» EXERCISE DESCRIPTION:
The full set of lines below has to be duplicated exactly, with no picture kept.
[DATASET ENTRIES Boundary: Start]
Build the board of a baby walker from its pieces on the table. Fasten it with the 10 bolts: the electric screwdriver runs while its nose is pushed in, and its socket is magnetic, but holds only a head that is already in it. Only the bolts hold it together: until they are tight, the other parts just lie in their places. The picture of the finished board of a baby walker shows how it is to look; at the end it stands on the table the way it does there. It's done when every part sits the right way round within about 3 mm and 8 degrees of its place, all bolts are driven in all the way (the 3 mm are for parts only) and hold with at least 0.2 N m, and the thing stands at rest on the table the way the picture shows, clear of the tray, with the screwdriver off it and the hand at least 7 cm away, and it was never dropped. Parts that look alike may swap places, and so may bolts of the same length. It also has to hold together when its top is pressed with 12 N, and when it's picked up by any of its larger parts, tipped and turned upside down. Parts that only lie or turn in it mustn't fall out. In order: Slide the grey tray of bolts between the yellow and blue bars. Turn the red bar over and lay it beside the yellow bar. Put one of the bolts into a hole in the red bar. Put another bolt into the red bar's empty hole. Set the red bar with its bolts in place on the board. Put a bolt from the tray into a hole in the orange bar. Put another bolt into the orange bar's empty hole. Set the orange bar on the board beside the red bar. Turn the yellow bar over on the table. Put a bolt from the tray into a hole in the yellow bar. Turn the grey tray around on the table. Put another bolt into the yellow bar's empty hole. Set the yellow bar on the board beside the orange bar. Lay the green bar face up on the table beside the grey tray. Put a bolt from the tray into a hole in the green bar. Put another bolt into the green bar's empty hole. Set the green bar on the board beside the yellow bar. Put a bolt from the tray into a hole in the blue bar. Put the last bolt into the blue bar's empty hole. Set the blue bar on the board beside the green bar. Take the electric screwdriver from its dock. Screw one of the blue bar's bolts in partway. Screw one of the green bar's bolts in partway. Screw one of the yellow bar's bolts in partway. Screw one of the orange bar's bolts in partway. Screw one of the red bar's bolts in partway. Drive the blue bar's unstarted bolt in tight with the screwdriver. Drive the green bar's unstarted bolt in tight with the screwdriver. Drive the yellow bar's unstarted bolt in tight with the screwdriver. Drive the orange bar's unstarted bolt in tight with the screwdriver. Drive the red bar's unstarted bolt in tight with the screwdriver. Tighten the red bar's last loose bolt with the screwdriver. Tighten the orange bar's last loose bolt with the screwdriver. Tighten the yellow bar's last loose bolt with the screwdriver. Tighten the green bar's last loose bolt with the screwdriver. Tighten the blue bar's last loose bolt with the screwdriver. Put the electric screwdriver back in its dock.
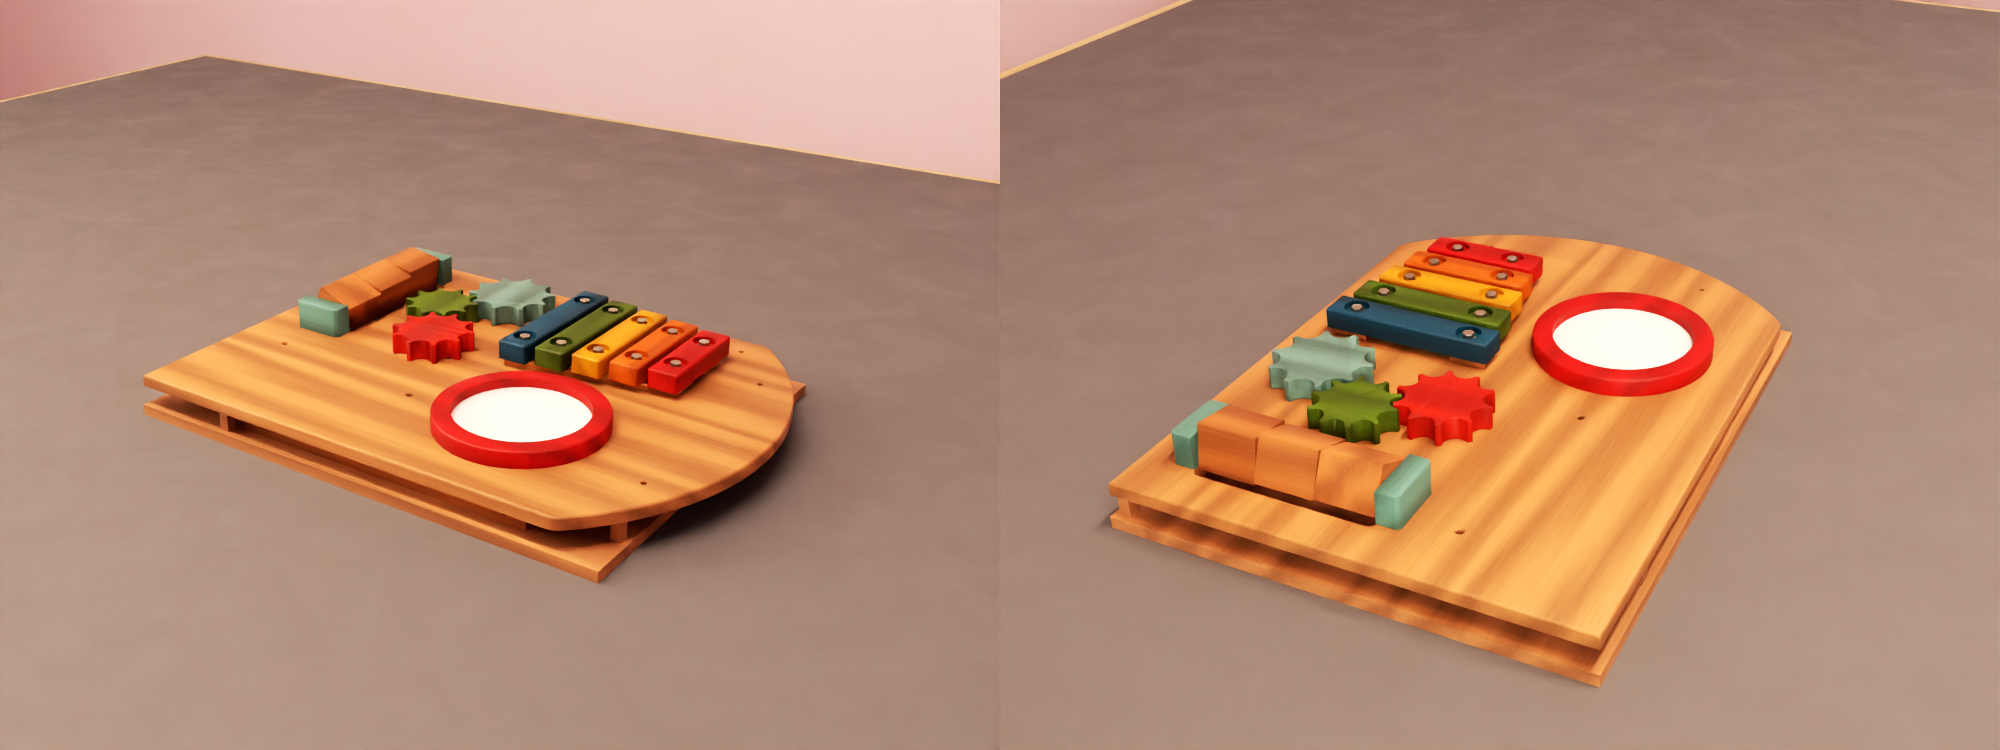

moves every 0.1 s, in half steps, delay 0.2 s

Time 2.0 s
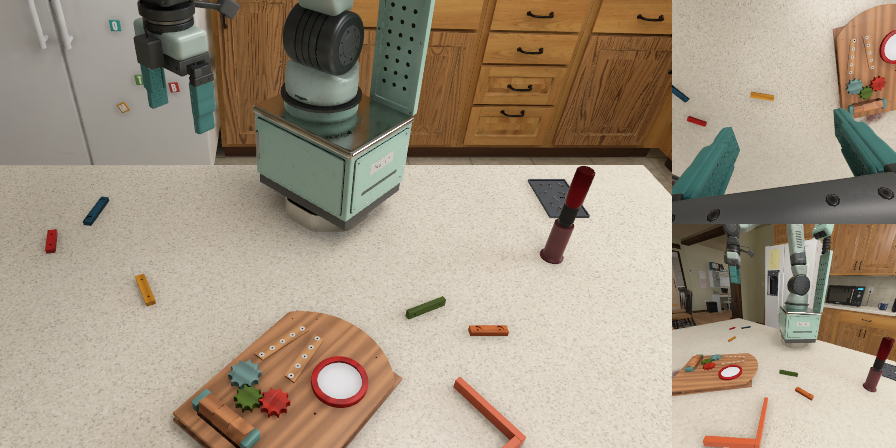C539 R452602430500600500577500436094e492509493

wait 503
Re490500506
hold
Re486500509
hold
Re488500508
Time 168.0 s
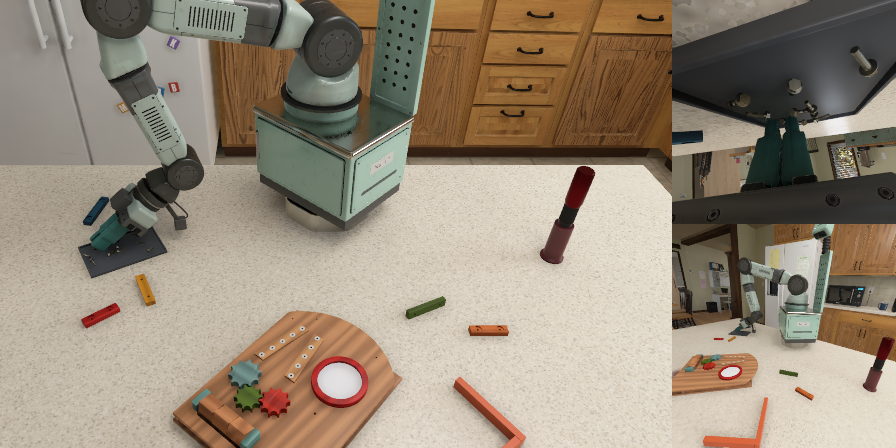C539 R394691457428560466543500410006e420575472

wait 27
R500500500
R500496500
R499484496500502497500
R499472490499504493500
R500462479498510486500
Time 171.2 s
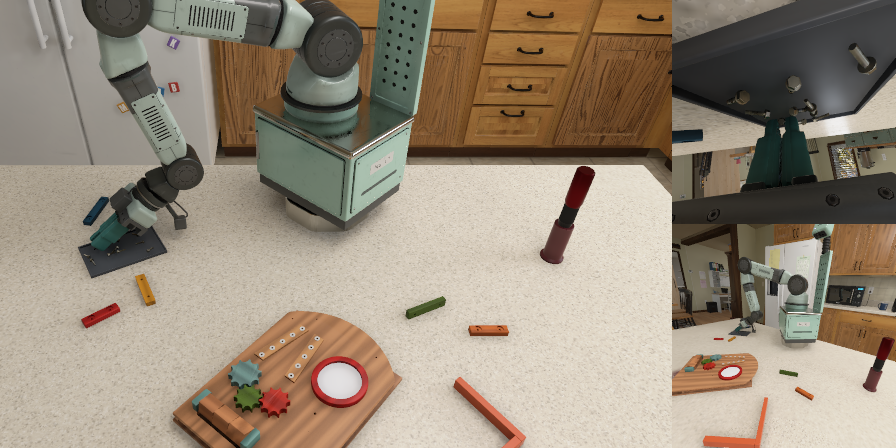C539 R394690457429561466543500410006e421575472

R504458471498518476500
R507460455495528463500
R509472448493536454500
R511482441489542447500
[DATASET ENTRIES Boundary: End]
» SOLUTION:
Build the board of a baby walker from its pieces on the table. Fasten it with the 10 bolts: the electric screwdriver runs while its nose is pushed in, and its socket is magnetic, but holds only a head that is already in it. Only the bolts hold it together: until they are tight, the other parts just lie in their places. The picture of the finished board of a baby walker shows how it is to look; at the end it stands on the table the way it does there. It's done when every part sits the right way round within about 3 mm and 8 degrees of its place, all bolts are driven in all the way (the 3 mm are for parts only) and hold with at least 0.2 N m, and the thing stands at rest on the table the way the picture shows, clear of the tray, with the screwdriver off it and the hand at least 7 cm away, and it was never dropped. Parts that look alike may swap places, and so may bolts of the same length. It also has to hold together when its top is pressed with 12 N, and when it's picked up by any of its larger parts, tipped and turned upside down. Parts that only lie or turn in it mustn't fall out. In order: Slide the grey tray of bolts between the yellow and blue bars. Turn the red bar over and lay it beside the yellow bar. Put one of the bolts into a hole in the red bar. Put another bolt into the red bar's empty hole. Set the red bar with its bolts in place on the board. Put a bolt from the tray into a hole in the orange bar. Put another bolt into the orange bar's empty hole. Set the orange bar on the board beside the red bar. Turn the yellow bar over on the table. Put a bolt from the tray into a hole in the yellow bar. Turn the grey tray around on the table. Put another bolt into the yellow bar's empty hole. Set the yellow bar on the board beside the orange bar. Lay the green bar face up on the table beside the grey tray. Put a bolt from the tray into a hole in the green bar. Put another bolt into the green bar's empty hole. Set the green bar on the board beside the yellow bar. Put a bolt from the tray into a hole in the blue bar. Put the last bolt into the blue bar's empty hole. Set the blue bar on the board beside the green bar. Take the electric screwdriver from its dock. Screw one of the blue bar's bolts in partway. Screw one of the green bar's bolts in partway. Screw one of the yellow bar's bolts in partway. Screw one of the orange bar's bolts in partway. Screw one of the red bar's bolts in partway. Drive the blue bar's unstarted bolt in tight with the screwdriver. Drive the green bar's unstarted bolt in tight with the screwdriver. Drive the yellow bar's unstarted bolt in tight with the screwdriver. Drive the orange bar's unstarted bolt in tight with the screwdriver. Drive the red bar's unstarted bolt in tight with the screwdriver. Tighten the red bar's last loose bolt with the screwdriver. Tighten the orange bar's last loose bolt with the screwdriver. Tighten the yellow bar's last loose bolt with the screwdriver. Tighten the green bar's last loose bolt with the screwdriver. Tighten the blue bar's last loose bolt with the screwdriver. Put the electric screwdriver back in its dock.

moves every 0.1 s, in half steps, delay 0.2 s

Time 2.0 s
C539 R452602430500600500577500436094e492509493

wait 503
Re490500506
hold
Re486500509
hold
Re488500508
Time 168.0 s
C539 R394691457428560466543500410006e420575472

wait 27
R500500500
R500496500
R499484496500502497500
R499472490499504493500
R500462479498510486500
Time 171.2 s
C539 R394690457429561466543500410006e421575472

R504458471498518476500
R507460455495528463500
R509472448493536454500
R511482441489542447500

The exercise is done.